[PATCH 1/4] aarch64: Add vector implementations of cos routines

Tue Jun 13 19:56:58 GMT 2023

On 08/06/23 10:39, Joe Ramsay via Libc-alpha wrote:
> Replace the loop-over-scalar placeholder routines with optimised
> implementations from Arm Optimized Routines (AOR).
> 
> Also add some headers containing utilities for aarch64 libmvec
> routines, and update libm-test-ulps.
> 
> AOR exposes a config option, WANT_SIMD_EXCEPT, to enable
> selective masking (and later fixing up) of invalid lanes, in
> order to trigger fp exceptions correctly (AdvSIMD only). This is
> tested and maintained in AOR, however it is configured off at
> source level here for performance reasons.
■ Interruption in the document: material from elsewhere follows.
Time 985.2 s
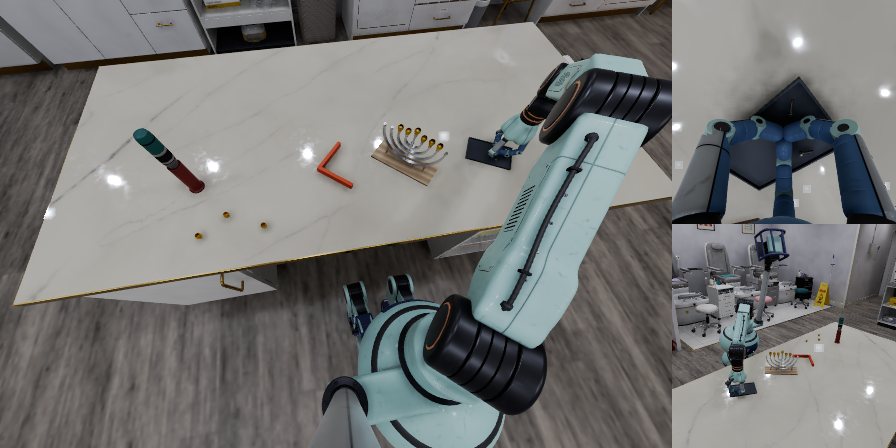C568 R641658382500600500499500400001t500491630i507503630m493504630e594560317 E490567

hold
We keep the
> WANT_SIMD_EXCEPT blocks in routine sources to greatly simplify
> the upstreaming process from AOR to glibc.
> ---
>  sysdeps/aarch64/fpu/cos_advsimd.c             |  81 ++++++-
>  sysdeps/aarch64/fpu/cos_sve.c                 |  73 ++++++-
>  sysdeps/aarch64/fpu/cosf_advsimd.c            |  76 ++++++-
>  sysdeps/aarch64/fpu/cosf_sve.c                |  70 ++++++-
>  sysdeps/aarch64/fpu/sv_math.h                 | 141 +++++++++++++
>  sysdeps/aarch64/fpu/sve_utils.h               |  55 -----
>  sysdeps/aarch64/fpu/v_math.h                  | 197 ++++++++++++++++++
>  .../fpu/{advsimd_utils.h => vecmath_config.h} |  30 ++-
>  sysdeps/aarch64/libm-test-ulps                |   2 +-
>  9 files changed, 629 insertions(+), 96 deletions(-)
>  create mode 100644 sysdeps/aarch64/fpu/sv_math.h
>  delete mode 100644 sysdeps/aarch64/fpu/sve_utils.h
>  create mode 100644 sysdeps/aarch64/fpu/v_math.h
>  rename sysdeps/aarch64/fpu/{advsimd_utils.h => vecmath_config.h} (57%)
> 
> diff --git a/sysdeps/aarch64/fpu/cos_advsimd.c b/sysdeps/aarch64/fpu/cos_advsimd.c
> index 40831e6b0d..1f7a7023f5 100644
> --- a/sysdeps/aarch64/fpu/cos_advsimd.c
> +++ b/sysdeps/aarch64/fpu/cos_advsimd.c
> @@ -17,13 +17,82 @@
>     License along with the GNU C Library; if not, see
>     <https://www.gnu.org/licenses/>.  */
>  
> -#include <math.h>
> +#include "v_math.h"
>  
> -#include "advsimd_utils.h"
> +static const volatile struct
> +{
> +  float64x2_t poly[7];
> +  float64x2_t range_val, shift, inv_pi, half_pi, pi_1, pi_2, pi_3;
> +} data = {
> +  /* Worst-case error is 3.3 ulp in [-pi/2, pi/2].  */
> +  .poly = { V2 (-0x1.555555555547bp-3), V2 (0x1.1111111108a4dp-7),
> +	    V2 (-0x1.a01a019936f27p-13), V2 (0x1.71de37a97d93ep-19),
> +	    V2 (-0x1.ae633919987c6p-26), V2 (0x1.60e277ae07cecp-33),
> +	    V2 (-0x1.9e9540300a1p-41) },
> +  .inv_pi = V2 (0x1.45f306dc9c883p-2),
> +  .half_pi = V2 (0x1.921fb54442d18p+0),
> +  .pi_1 = V2 (0x1.921fb54442d18p+1),
> +  .pi_2 = V2 (0x1.1a62633145c06p-53),
> +  .pi_3 = V2 (0x1.c1cd129024e09p-106),
> +  .shift = V2 (0x1.8p52),
> +  .range_val = V2 (0x1p23)
> +};
> +
> +#define C(i) data.poly[i]
> +
> +static float64x2_t VPCS_ATTR NOINLINE

Why does it need NOINLINE here?  Are you trying to optimize for code size?
With stack protector I do see a small code size increase which does not 
happen without stack protector.

Otherwise, I don't think you will get much regarding code reorganization.